Post Incident Report (2022-11-23)

Summary

On 22nd November 2022, at approximately 4pm AEST (3am UTC), Vivi’s engineering team deployed a change to one of our backend services to address an issue related to SSL certificate management. This service is responsible for provisioning the SSL certificates that allow for secure communication with Vivi boxes. This was expected to have no customer-facing side effects.

Initial testing showed that the change had been deployed successfully, and that communication between the Vivi app and Vivi boxes was unaffected.

Approximately 10 hours later, it became apparent to Vivi’s support team that some customers were experiencing issues connecting to Vivi boxes using the Vivi web app. Some customers were also reporting issues updating boxes on Vivi Central (via the Device Configuration page). Both scenarios rely on SSL certificates for secure communication.

Resolution

On 23rd November 2022, at 7am AEST (4pm 22nd November UTC), Vivi’s engineering team was made aware of the issue and implemented a fix that would be rolled out over the next few hours. We advised customers who needed an immediate resolution for the issue to reboot their Vivi boxes.

Vivi’s engineering and support teams have identified several process and infrastructure improvements that will prevent similar outages from occurring in the future.

Affected Users

Following resolution, we were able to determine that the outage could only have affected users of the Vivi web app (approximately 4100 users), and IT administrators trying to configure/update Vivi boxes using Google Chrome or Microsoft Edge. We estimate that only 15% of Vivi web app users (600 users) were active during the outage window.

Timeline

All times below are in AEST.

22nd November 2022

4.00pm: Vivi Engineering team deploys fix for on-going certificate management issue, intended to prevent an anticipated future failure.
4.30pm: Initial testing in our staging environment showed that Vivi box communication was not affected by the change.
5.00pm: Further fixes deferred to the following day.

23rd November 2022

12:00am: At approximately this time, Vivi boxes would begin to sync their configuration with Vivi’s backend servers, causing them to be updated with an expired SSL certificate.
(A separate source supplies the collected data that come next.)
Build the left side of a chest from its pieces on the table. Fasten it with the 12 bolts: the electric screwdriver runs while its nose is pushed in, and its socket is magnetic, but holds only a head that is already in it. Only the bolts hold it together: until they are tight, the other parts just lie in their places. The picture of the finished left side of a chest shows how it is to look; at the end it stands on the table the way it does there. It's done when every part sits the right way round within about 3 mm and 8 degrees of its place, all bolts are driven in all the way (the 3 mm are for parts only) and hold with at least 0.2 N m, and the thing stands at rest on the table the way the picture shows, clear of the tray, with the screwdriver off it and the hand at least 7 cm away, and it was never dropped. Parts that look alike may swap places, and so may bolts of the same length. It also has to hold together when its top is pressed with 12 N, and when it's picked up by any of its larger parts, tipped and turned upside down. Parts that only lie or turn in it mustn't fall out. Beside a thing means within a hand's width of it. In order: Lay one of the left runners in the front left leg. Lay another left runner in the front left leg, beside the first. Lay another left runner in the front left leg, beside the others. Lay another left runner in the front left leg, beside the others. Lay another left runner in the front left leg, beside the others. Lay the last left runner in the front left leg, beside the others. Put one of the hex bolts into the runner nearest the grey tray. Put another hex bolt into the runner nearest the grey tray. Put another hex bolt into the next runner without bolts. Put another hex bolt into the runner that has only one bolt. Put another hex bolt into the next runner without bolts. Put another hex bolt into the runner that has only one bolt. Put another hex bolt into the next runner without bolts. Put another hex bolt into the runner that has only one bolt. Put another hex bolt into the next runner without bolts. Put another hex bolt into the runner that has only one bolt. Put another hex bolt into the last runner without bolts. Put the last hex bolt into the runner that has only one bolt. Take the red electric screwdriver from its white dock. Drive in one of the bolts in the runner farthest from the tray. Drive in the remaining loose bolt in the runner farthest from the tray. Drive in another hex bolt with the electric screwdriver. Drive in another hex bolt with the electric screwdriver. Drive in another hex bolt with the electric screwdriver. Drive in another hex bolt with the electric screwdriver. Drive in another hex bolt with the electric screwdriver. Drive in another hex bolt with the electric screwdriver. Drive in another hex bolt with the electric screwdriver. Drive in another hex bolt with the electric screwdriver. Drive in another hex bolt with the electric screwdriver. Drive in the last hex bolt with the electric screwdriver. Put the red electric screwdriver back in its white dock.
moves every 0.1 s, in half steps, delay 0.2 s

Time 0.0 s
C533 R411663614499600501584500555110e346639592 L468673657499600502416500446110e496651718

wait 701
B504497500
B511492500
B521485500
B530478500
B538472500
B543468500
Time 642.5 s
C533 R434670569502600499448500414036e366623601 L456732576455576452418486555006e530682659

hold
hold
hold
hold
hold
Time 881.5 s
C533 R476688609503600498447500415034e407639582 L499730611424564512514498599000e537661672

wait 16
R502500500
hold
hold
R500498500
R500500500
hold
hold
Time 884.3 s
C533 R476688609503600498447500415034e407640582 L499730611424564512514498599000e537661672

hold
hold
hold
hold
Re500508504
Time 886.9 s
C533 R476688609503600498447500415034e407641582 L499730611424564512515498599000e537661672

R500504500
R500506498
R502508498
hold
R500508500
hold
Around this time, we received the first report of a customer being unable to connect to rooms using the Vivi web app.
3.15pm: Vivi’s support team notice that several incidents are being raised reporting the same problem, and other customers report issues with device updates/configuration via Vivi Central on Google Chrome.
7.00am: Vivi’s engineering team becomes aware of this as a wide-spread issue, and implements a fix. Vivi boxes are instructed to sync their configuration over the course of the next several hours.
10.00am: Configuration sync process is completed.

Root Cause Analysis

A root cause analysis identified two key issues that led to this outage:

  1. Testing process. Coupled with differences between our staging and production environments, this led to Vivi’s engineering team being unaware of the issue. Our change management process did not account for these risks.

  2. Escalation process. Vivi does not have a formalised out-of-hours (AEST) level 3 (Vivi engineering team) escalation process to cater for multi-region outages.

Corrective and Preventative Measures

Over the coming weeks, we will be implementing a number of changes to our infrastructure and internal processes to prevent this kind of outage from occurring again.

Testing process

  • Vivi’s engineering team will invest in the development of virtualised box testing infrastructure and synthetic transactions that will rapidly identify issues that could led to Vivi box connection failures. We will make changes to our backend services to make them more resilient to failure.

  • We will review our change management processes, so that we account for risks that can lead to similar outages, and rapidly identify the cause of outages.

Escalation process

  • Vivi’s support and engineering teams will review existing documentation and processes, as they pertain to potential outages. We will ensure that Vivi’s support team has the capability to rapidly escalate issues that are identified as potential outages.

Crisis management

  • Vivi will implement a global crisis management process to enable formal communications with our customers if an outage occurs.